Apple reported fiscal Q3 numbers last night that for once failed to meet sky-high expectations, as iPhone sales slowed in anticipation of the new model believed to be due later this year.

The Cupertino giant’s net profit for the quarter ended 30 June came in at US$8.8 billion (US$9.32 per diluted share), on revenue of US$35 billion. Both figures were up from a year ago, but were below analysts’ estimates of around US$37.2 billion and US$10.32 per share. Apple shares fell nearly 5 percent in afterhours trading.

Apple sold 26 million iPhones in the quarter, up from 20.3 million a year ago but down from 35.1 million the previous quarter. The iconic smartphone accounts for about half of the firm’s sales, generating US$16.2 billion in the quarter.

“Apple is in that rarest of all positions where the Street will punish them for anything less than an excess of success,” said John Jackson, an analyst at CCS Insight. “If there's a positive spin on the iPhone story, it is one of latent demand.”

Apple also sold 17 million iPads (an 84 percent unit increase year-on-year), 4 million Macs (up 2 percent) and 6.8 million iPods (down 10 percent).

“We’re thrilled with record sales of 17 million iPads in the June quarter,” said Tim Cook, Apple’s CEO. He also announced the launch of the new Mac operating system (Mountain Lion), available from today, and confirmed the launch of iOS6 in the Autumn. But he was tightlipped on the so-called ‘iPhone 5,’ tipped to launch in October.

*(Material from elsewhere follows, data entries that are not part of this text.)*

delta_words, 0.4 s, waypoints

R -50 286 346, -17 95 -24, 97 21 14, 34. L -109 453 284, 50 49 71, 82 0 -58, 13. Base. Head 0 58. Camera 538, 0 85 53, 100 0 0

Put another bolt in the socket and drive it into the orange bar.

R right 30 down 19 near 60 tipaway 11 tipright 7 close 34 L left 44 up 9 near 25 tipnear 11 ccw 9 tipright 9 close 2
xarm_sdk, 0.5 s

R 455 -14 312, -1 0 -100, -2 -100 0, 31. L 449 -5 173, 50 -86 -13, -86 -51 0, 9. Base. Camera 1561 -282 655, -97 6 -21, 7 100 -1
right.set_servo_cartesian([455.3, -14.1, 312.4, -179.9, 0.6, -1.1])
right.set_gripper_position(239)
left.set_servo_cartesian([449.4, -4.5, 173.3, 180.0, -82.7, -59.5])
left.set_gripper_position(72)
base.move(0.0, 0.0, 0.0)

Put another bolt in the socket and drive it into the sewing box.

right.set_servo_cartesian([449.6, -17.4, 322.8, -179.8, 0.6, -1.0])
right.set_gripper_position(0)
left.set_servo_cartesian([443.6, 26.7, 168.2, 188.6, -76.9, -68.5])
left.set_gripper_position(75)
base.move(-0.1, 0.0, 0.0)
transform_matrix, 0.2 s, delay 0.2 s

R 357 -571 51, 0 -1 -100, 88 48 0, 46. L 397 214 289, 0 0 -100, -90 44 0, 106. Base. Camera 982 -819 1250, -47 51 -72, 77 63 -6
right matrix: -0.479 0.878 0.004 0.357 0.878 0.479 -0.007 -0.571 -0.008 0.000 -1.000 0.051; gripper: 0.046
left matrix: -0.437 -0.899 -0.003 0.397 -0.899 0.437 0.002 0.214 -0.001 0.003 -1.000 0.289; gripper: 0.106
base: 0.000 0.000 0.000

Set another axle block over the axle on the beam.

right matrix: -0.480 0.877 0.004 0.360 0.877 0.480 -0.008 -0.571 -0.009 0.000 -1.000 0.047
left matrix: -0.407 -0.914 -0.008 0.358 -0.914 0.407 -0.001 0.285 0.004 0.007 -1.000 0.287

On an earnings call, Apple’s CFO Peter Oppenheimer noted that “iPhone sales continue to be impacted by rumour and speculation around new products.”

Oppenheimer said that Apple is forecasting revenue of about US$34 billion and diluted earnings per share of about US$7.65 for its current quarter. He also confirmed the firm would pay a rare dividend to shareholders of US$2.65 per share on 16 August.